The Rijksmuseum Collection as Linked Data

Tracking #: 1353-2565

Authors: 
Chris Dijkshoorn
Lizzy Jongma
Lora Aroyo
Jacco van Ossenbruggen
Guus Schreiber
Wesley ter Weele1
Jan Wielemaker

Responsible editor: 
Harith Alani

Submission type: 
Dataset Description
Abstract: 
Many museums are currently providing online access to their collections. The state of the art research in the last decade shows that it is beneficial for institutions to provide their datasets as Linked Data in order to achieve easy cross-referencing, interlinking and integration. In this paper, we present the Rijksmuseum linked dataset (accessible at http://datahub.io/dataset/rijksmuseum), along with collection and vocabulary statistics, as well as lessons learned from the process of converting the collection to Linked Data. This dataset contains over 350,000 objects, including detailed descriptions and high-quality images released under a public domain license.
Full PDF Version: 
Tags: 
Reviewed

Decision/Status: 
Minor Revision

Solicited Reviews:
Click to Expand/Collapse
Review #1
By Eetu Mäkelä submitted on 16/Mar/2016
Suggestion:
Minor Revision
Review Comment:

The authors have fulfilled my requests for clearer presentation of the model details.

However, seeing the literal and resource counts and vocabularies has brought to light a couple of new (minor) questions. First, regarding the dc:subject field, it would be interesting to know how many of the distinct literals have been able to be mapped to resources (if indeed this is how the conversion is done. If the resources are separately manually entered, do note that also). Second, and more importantly, regarding the rma vocabularies, I take it that here all literals would correspond to internal authority records? Is this so? If indeed such a relation holds, then I would actually consider these rma vocabularies conceptually a part of this dataset, and would thus like for them also to be described in more detail in the article.

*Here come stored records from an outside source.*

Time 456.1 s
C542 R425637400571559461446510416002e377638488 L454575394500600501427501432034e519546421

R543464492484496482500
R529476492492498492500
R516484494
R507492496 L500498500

Final small note: on page 4, a paragraph (beginning with "Table 1 lists") is repeated.

Review #2
By Dana Dannells submitted on 12/Apr/2016
Suggestion:
Minor Revision
Review Comment:

This paper presents the Rijksmuseum collection as linked open data. The authors have improved the paper considerably comparing to the previous version of the manuscript. There is a detailed description of the data conversion process and there are references to relevant vocabularies and statistics on the internal connectivity. I would however raise a few issues.

There is no version date and number of the released data, also the language expressivity is not stated.

The authors specify that conceptual concepts were aligned with WordNet, what disambiguation methods have been applied?

Regrading alignment of concepts and properties of other data models, how do you ensure interoperability, are you applying any consistency checks?

Review #3
By Mariana Damova submitted on 17/Apr/2016
Suggestion:
Accept
Review Comment:

The “Rijksmuseum Collection as Linked Data” introduces a cultural heritage dataset to the Semantic Web community. This version of the paper complies with the requirements of the SWJ for publishing a dataset. It describes the key characteristics of the produced linked data dataset, presents the nature of the data and the context in which they have been created, discusses the model at length, gives a walk through example and explains in a detailed manner the usage of external vocabularies that ensures the conversion of the RDF dataset into a linked data dataset. The URI assignment and construction is outlined in a precise manner. A lot of discussion is dedicated of the usage of the dataset and more precisely to the museum data in general and the Rijksmuseum pioneering practice of publishing the museum collection for open access. The linked data version of the digitized museum collection is demonstrated as extending the possibilities of re-use of the cultural heritage objects of Rijksmuseum by lending them to potential creative users via a dedicated API (its URL given as a footnote).

The paper also mentions how the IP rights of the images and of the museum objects and descriptions have been accounted for. It also details the process of quality assurance and dataset maintenance and extension as part of the day to day activities of the museum curators. In addition, it clearly specifies the size of the dataset, its growth rate and the number and the type of the characteristics covered by its linked data version. The adopted ontologies that describe the dataset are the well-established standards for representing cultural heritage objects and fit with the European model of Europeana – EDM, as well as with the models of leading world museums, such as the Getty vocabulary.

Overall, the paper clearly presents the Rijksmuseum dataset as a linked open data dataset according to the 5 start rating of datasets of that nature. Moreover, the presented dataset is described as a living object with a concrete real life purpose, being part of the daily care of Rijksmuseum curators and researchers, and fully embodies the use of linked open data with real life impact. Thus it leads the way for further adoption of this approach by other cultural institutions. This fact increases the value of the presented content in my view.

The paper can be published as such, except that there is a repetition of one paragraph on p.4 describing Table 1 twice. One of the present paragraphs has to be removed.